下見ではインターネットを使ってenchant文字盤を動かしていました。使用した情報機器(パソコンやスマホなど)には特にアプリケーションを追加インストールしなくても利用できるなどのメリットがありますがこのままでは変更など手を加え自分好みにすることができません。そこで同じファイルをダウンロードできるようにしました。
enchant文字盤 P-43BB.ZIP 128kB
上の青文字の部分をクリックするとダウンロードできます。お使いのブラウザ(ネット閲覧ソフト)の設定により保存する場所をたずねてくるか、自動的にダウンロードフォルダに保存されることもあります。
保存したファイルを探してください。 P-43BB.ZIP という名前のファイルがみつかりましたか?
ここで、P-43BBは見つかったけれど、P-43BB.zipがない方へ
あなたのパソコンは、ファイルの拡張子が表示する設定になっていないようです。他のファイルはどうですか。これから始まる話のなかで誤解や間違いを減らすためにファイルの拡張子を表示するように設定を変更することをお勧めします。具体的な変更方法は、『ファイル 拡張子 表示』で検索するとよいでしょう。
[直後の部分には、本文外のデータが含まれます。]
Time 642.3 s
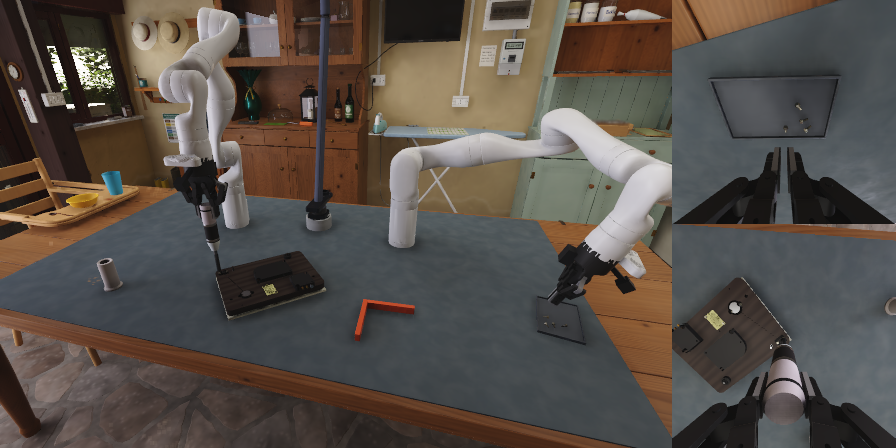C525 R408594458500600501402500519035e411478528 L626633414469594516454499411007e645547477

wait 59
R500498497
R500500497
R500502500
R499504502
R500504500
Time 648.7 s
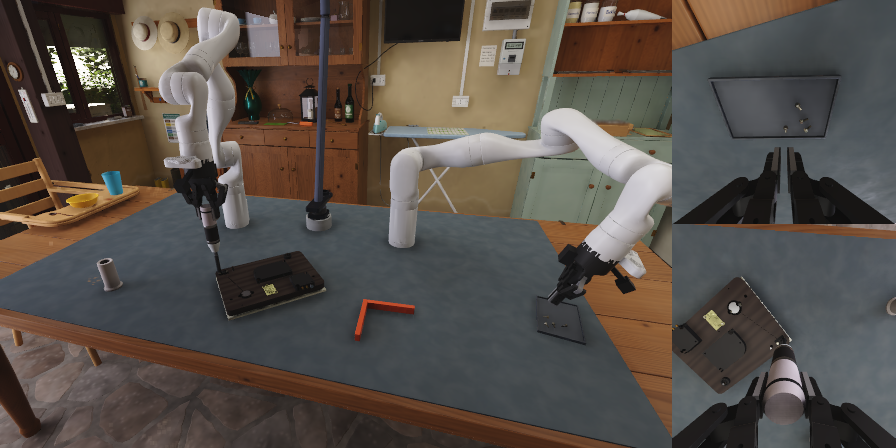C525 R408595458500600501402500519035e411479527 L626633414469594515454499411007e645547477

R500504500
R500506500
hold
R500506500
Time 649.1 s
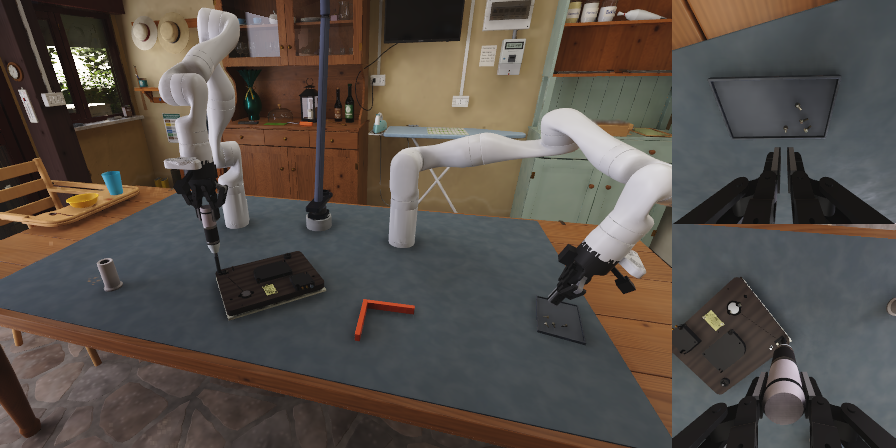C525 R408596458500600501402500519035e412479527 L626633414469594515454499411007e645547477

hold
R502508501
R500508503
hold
ここまでの作業で目的のファイルが圧縮されたのZIPファイルがパソコンに保存されました。使用するにはこれを解凍(展開とも言います)します。解凍の方法はお使いのパソコンによって異なります。例えば、『Windows7 ZIP 解凍』などと検索してください。
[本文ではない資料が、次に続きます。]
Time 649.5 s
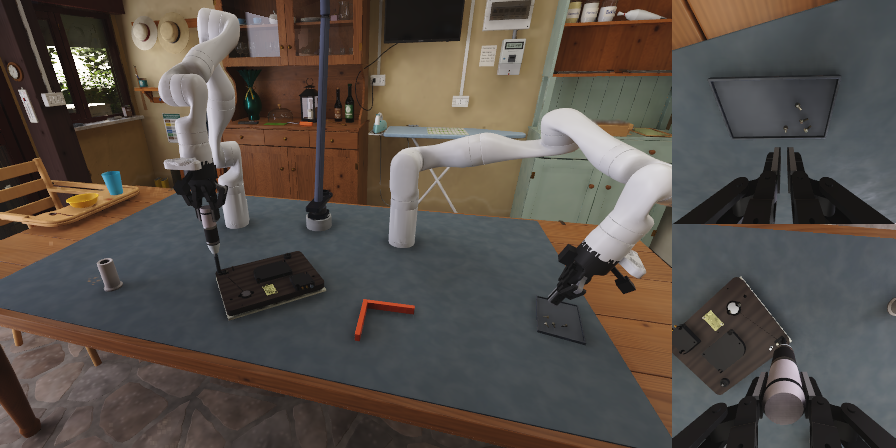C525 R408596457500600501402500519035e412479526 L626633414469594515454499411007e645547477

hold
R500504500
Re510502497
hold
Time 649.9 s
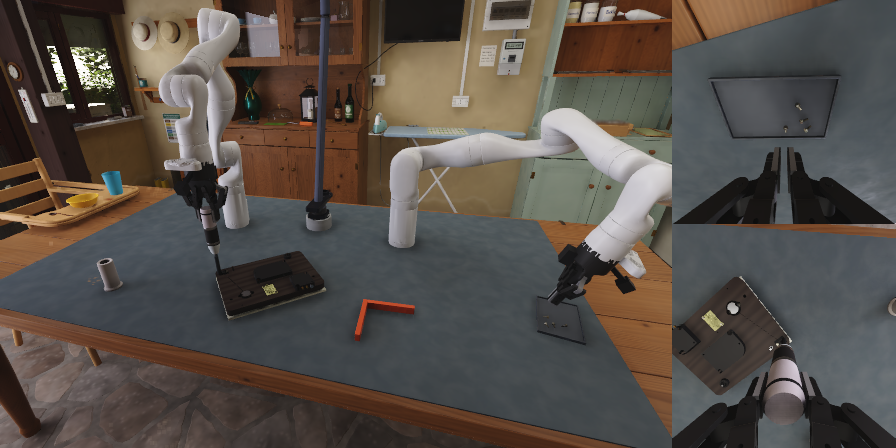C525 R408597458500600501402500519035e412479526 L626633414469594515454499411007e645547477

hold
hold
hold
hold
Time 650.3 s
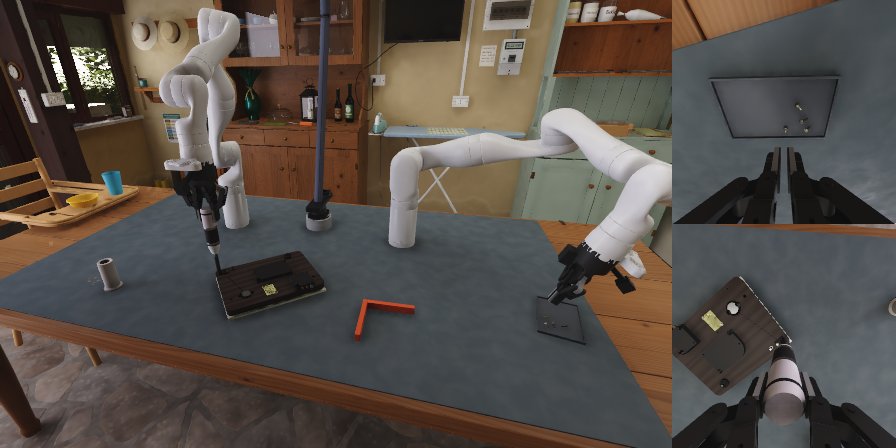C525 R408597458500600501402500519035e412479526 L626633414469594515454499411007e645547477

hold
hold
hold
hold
解凍されるとP-43BBフォルダが作られ中に以下の様なファイルが出現します。最初に確認してください。また解凍後のZIPファイルは不測の事態に備えて保存しておくことをお勧めします。
apad.png
end.png
font0.png
gameover.mp3
icon0.png
index.html
jump.mp3
kotoba1.gif
kotoba1.mp3
kotoba2.gif
kotoba2.mp3
kotoba3.gif
kotoba3.mp3
kotoba4.gif
kotoba4.mp3
pad.png
start.png
js フォルダ
└ main.js
└ lib フォルダ
└ enchant.js
└ plugins フォルダ
└ nineleap.enchant.js
└ ui.enchant.js
ダウンロードと解凍は、これからも何回か実行することになりますのでしっかり身につけてください。
index.htmlをダブルクリックするとブラウザが起動しenchant文字盤が始まります。使い方は下見と同じです。しかしここで動いているのは上でダウンロードし解凍したファイルです。
次にkotoba1.mp3をダブルクリックしてください。『こんにちは』と声がします。このファイルの中に『こんにちは』の声が入っています。同様に kotoba2.mp3、kotoba3.mp3、kotoba4.mp3もダブルクリックして音声を確認してください。.mp3は音声ファイルの一種です。これらは耳に聞こえる音を決めています。
最後に、kotoba1.gifをダブルクリックしてください。『こんにちは』の文字が表示されます。同様に、kotoba2.gif、kotoba3.gif、kotoba4.gifもダブルクリックして表示してみてください。.gifは画像ファイルの一種です。これらは目に見えるものを決めています。
enchant文字盤の動きを決定しているのは、main.jsです。このファイルをダブルクリックしても多くの場合自動的に開きません。本来ならテキストエディタを勧めたいところですがWindows標準のメモ帳でも開くことができます。(ただし文字化けを防ぐためファイル、名前をつけて保存で、文字コードがUTF-8になっていることを確認してください。)下図のような英語と日本語が混在した文が表示されます。この100行あまりの文でenchant文字盤は動いています。精密な部分です。間違えて書き換えないように注意してください。
テキストエディタについて Windowsのメモ帳でもよいですが、テキストエディタを使用すれば作業効率もあがりミスも減ります。『窓の杜』など無料ソフト紹介サイトでは何種類かの優れたテキストエディタが入手できます。選ぶ際のヒントは『評判のいいものよりも使う人に合ったものがいい』です。これは福祉機器と同じです。まず試しにどれか使ってみることをお勧めします。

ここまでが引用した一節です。